In fact, in her studies she found that black women turned out to be the most employable, in part because we could assume broader roles than white women without being criticized. “Black women have more ability to be forceful in the workplace without appearing threatening,” Phillips explained. And black women “have more latitude to display…dominance.”

With significant numbers of black men incarcerated and lower rates of higher education among black men, it can be temping to look at this as a battle of the sexes, or as a zero-sum game. But the whole black community has the potential to be positively affected by black women’s educational and entrepreneurial success. As Franklin and Lennox put it, even in the midst of female empowerment and success, it’s still possible that “a man still loves a woman and a woman still loves a man.” Surely black women can use some of their newfound success in education and business to the betterment of the rest of their people.
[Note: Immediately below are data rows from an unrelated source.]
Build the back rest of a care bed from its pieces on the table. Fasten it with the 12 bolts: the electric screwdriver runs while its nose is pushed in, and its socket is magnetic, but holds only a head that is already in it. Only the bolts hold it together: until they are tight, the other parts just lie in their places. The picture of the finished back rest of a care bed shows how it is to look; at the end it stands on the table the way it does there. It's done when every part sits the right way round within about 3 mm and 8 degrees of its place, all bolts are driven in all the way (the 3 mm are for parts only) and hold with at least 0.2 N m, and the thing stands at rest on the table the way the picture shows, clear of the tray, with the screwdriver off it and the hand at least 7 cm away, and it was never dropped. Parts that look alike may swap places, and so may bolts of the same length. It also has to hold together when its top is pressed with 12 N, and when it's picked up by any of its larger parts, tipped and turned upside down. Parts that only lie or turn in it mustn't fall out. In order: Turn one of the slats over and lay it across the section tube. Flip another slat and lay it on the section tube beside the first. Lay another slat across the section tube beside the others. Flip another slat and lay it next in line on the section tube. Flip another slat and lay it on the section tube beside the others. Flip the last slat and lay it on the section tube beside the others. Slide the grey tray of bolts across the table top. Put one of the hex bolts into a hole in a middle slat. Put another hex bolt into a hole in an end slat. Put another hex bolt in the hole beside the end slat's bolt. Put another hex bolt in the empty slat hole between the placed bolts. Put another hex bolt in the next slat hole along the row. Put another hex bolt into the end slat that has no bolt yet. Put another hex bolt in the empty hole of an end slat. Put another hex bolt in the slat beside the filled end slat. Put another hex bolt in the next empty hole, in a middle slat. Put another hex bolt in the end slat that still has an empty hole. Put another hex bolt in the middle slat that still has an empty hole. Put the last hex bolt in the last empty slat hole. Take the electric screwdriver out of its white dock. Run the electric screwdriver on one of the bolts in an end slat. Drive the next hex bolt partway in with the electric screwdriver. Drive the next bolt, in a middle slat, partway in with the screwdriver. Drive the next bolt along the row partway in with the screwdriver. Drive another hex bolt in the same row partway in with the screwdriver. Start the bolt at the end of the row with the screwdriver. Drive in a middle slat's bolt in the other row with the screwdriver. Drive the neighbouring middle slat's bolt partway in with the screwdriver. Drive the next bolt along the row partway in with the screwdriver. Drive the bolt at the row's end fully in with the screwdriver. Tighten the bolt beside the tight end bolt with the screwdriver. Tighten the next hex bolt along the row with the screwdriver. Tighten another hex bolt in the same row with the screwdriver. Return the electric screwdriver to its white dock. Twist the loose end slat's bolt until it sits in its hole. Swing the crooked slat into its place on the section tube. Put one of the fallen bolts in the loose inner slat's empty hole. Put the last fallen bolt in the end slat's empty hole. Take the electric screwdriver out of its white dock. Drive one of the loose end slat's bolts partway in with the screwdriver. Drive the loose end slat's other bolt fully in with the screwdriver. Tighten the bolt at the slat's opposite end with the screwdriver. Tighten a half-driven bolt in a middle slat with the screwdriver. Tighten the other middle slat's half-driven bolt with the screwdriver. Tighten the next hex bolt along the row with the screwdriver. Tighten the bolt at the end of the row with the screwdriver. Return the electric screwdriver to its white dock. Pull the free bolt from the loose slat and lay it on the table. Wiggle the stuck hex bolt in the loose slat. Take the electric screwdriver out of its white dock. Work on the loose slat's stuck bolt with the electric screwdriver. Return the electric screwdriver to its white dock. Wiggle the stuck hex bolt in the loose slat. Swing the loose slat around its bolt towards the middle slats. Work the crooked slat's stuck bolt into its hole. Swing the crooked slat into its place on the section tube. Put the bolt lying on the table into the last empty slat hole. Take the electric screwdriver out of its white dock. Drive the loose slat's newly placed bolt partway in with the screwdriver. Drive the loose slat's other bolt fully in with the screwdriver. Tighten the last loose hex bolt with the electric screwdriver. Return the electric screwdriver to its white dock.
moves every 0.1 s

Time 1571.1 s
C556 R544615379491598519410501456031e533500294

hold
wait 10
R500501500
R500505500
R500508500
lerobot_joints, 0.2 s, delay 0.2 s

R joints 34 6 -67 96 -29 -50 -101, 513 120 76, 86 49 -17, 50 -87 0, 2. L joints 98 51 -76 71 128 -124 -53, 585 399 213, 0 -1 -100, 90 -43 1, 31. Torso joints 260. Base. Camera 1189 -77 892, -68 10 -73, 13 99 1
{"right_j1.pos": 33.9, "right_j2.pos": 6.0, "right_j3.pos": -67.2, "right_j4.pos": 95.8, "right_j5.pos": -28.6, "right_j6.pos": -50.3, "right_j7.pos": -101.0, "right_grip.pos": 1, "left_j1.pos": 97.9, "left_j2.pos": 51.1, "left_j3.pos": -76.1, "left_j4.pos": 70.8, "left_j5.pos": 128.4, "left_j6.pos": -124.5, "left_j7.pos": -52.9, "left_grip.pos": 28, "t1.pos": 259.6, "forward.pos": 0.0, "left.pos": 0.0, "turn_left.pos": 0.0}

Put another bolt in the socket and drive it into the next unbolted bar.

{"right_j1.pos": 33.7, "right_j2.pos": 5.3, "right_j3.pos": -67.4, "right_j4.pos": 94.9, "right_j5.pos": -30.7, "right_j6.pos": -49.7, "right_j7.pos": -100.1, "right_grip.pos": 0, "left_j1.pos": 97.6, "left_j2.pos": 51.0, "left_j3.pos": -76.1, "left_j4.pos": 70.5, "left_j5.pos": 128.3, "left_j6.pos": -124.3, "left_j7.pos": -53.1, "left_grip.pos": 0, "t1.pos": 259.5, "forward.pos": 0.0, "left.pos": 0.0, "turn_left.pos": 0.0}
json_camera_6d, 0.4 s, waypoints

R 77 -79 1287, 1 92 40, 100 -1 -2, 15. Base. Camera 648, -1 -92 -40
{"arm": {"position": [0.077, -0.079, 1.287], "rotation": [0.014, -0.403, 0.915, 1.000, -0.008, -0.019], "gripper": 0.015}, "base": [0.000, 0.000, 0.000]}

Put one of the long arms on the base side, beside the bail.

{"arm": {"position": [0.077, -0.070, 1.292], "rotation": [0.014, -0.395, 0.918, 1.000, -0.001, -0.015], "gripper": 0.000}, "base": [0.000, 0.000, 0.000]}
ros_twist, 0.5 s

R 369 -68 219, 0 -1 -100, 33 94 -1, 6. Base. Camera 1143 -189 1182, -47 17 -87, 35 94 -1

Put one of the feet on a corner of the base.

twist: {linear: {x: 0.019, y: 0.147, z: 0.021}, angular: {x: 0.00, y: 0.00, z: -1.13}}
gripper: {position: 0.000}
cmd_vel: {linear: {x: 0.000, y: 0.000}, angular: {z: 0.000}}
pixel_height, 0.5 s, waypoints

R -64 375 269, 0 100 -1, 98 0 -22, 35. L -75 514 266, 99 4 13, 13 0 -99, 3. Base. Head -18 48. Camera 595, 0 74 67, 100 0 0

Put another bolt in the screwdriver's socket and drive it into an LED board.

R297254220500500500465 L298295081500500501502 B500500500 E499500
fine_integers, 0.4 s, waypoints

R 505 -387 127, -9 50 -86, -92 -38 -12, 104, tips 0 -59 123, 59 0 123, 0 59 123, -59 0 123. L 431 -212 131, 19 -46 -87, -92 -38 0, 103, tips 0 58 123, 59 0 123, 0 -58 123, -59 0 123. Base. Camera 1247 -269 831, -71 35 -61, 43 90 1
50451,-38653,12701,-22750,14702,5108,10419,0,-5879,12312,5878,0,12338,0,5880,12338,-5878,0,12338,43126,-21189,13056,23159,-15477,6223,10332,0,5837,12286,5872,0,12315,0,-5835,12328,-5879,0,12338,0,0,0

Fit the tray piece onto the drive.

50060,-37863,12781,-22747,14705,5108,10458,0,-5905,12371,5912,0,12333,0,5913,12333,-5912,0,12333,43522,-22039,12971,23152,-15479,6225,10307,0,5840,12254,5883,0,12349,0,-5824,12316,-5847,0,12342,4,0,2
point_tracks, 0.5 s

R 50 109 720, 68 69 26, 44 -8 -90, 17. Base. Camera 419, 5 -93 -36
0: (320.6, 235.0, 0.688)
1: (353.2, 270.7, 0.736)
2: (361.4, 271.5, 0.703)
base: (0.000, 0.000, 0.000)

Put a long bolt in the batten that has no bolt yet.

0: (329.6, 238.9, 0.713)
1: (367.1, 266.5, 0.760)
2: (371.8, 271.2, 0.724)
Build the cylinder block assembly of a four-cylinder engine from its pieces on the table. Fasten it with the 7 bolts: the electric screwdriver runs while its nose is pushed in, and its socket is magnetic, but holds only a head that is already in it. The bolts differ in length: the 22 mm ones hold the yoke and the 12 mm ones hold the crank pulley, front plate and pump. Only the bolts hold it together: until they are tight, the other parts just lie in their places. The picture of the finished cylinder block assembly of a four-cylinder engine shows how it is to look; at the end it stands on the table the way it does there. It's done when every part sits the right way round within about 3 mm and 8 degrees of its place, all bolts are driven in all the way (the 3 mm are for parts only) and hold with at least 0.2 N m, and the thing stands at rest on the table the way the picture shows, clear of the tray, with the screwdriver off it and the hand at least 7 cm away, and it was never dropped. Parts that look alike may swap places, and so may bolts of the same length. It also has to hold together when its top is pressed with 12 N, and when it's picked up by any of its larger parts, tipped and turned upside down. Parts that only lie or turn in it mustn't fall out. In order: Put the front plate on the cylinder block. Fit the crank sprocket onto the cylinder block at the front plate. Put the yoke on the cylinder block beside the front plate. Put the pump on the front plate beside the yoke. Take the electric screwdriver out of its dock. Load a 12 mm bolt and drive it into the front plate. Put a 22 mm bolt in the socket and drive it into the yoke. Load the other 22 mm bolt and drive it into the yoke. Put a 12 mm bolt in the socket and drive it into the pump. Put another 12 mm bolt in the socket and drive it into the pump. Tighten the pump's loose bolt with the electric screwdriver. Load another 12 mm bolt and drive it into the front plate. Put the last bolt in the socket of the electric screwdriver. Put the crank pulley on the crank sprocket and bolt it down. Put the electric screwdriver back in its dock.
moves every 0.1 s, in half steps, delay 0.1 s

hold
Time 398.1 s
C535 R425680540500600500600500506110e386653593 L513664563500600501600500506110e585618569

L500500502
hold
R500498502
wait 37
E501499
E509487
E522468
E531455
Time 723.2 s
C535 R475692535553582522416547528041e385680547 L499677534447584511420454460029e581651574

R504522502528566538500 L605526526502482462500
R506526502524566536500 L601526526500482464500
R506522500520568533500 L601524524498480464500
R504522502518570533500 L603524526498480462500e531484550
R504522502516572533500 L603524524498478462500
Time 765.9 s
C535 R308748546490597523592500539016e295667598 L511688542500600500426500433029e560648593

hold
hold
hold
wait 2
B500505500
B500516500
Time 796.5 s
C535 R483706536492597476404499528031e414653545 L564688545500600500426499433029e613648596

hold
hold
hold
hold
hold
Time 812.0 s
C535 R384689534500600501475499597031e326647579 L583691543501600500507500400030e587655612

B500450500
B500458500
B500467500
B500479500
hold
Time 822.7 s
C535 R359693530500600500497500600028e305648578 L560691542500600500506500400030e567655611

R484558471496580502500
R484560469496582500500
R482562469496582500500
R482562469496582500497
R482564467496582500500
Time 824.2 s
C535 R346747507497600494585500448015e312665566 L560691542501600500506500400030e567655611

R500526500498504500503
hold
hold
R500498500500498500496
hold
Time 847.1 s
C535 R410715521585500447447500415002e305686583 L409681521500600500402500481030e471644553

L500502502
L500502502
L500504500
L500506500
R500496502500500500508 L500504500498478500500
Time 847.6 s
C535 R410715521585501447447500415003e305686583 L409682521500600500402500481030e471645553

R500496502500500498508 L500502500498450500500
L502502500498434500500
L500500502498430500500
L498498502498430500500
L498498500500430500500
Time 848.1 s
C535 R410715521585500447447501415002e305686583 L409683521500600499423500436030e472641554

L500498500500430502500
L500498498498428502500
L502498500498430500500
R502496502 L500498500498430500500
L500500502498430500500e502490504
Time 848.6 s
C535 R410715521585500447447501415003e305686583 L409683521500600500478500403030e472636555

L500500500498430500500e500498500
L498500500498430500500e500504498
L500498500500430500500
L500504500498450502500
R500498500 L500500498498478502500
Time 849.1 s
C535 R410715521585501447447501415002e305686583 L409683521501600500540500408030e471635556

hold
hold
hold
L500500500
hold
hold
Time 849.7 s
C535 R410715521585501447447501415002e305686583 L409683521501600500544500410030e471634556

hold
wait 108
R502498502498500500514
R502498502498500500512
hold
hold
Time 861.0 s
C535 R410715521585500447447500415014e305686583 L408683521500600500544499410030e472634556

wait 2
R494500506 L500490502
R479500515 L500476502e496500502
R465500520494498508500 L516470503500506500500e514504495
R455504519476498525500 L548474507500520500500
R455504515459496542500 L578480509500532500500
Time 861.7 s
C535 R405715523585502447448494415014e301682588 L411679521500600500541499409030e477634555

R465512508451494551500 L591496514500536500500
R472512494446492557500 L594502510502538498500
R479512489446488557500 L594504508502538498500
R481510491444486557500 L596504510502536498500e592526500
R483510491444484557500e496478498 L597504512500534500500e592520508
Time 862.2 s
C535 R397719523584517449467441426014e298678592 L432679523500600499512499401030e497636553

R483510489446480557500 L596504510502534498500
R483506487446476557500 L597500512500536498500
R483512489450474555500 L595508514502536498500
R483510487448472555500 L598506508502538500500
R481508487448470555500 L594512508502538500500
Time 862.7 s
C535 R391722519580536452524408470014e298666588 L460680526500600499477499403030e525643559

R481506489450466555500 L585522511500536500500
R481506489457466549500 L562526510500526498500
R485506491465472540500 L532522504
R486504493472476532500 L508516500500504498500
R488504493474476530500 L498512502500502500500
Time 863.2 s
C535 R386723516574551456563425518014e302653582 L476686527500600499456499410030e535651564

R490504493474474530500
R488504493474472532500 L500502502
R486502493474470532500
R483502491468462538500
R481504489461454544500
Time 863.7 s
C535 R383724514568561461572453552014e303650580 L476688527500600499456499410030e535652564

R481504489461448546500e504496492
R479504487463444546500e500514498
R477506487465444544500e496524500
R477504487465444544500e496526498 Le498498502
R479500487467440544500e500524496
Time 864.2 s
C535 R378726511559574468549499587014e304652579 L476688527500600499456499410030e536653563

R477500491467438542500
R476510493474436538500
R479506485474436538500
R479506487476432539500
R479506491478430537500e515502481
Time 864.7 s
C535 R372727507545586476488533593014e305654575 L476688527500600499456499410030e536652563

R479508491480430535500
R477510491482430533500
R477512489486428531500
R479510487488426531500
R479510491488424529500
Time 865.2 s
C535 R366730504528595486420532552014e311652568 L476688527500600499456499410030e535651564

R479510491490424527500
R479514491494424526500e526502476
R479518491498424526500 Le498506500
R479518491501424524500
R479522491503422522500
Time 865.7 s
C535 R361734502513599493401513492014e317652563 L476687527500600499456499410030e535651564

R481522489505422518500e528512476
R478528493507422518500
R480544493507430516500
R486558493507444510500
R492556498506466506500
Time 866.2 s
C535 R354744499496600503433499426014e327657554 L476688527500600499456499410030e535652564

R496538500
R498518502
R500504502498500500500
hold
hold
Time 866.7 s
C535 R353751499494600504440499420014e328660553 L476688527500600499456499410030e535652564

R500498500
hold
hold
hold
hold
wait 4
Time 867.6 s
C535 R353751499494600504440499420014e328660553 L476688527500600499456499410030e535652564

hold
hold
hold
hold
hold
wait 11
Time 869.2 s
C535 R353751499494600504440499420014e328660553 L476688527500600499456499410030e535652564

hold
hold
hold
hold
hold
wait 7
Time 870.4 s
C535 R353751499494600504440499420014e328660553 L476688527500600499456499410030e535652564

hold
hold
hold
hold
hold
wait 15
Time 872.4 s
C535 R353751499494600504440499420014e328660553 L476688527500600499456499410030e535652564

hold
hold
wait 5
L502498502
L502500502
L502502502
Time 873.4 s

So does this mean that it’s finally starting to pay off to be a black women?

Well, in some ways. It certainly means, as Phillips pointed out, that the combination of racism and sexism that black women are so used to bearing, and the dual identities we have long embodied, are “more complex than we’ve thought” and worthy of further study.

In the meantime, these findings are no excuse for continued racist or sexist portrayals of black women in the media, nor do they represent a silver bullet solution for the black community. More of a silver lining to the dark cloud of prejudice, they hint at a time, hopefully in the near future, when it is the absence of ‘isms, not the combination of them, that will allow black women the freedom and opportunity to succeed.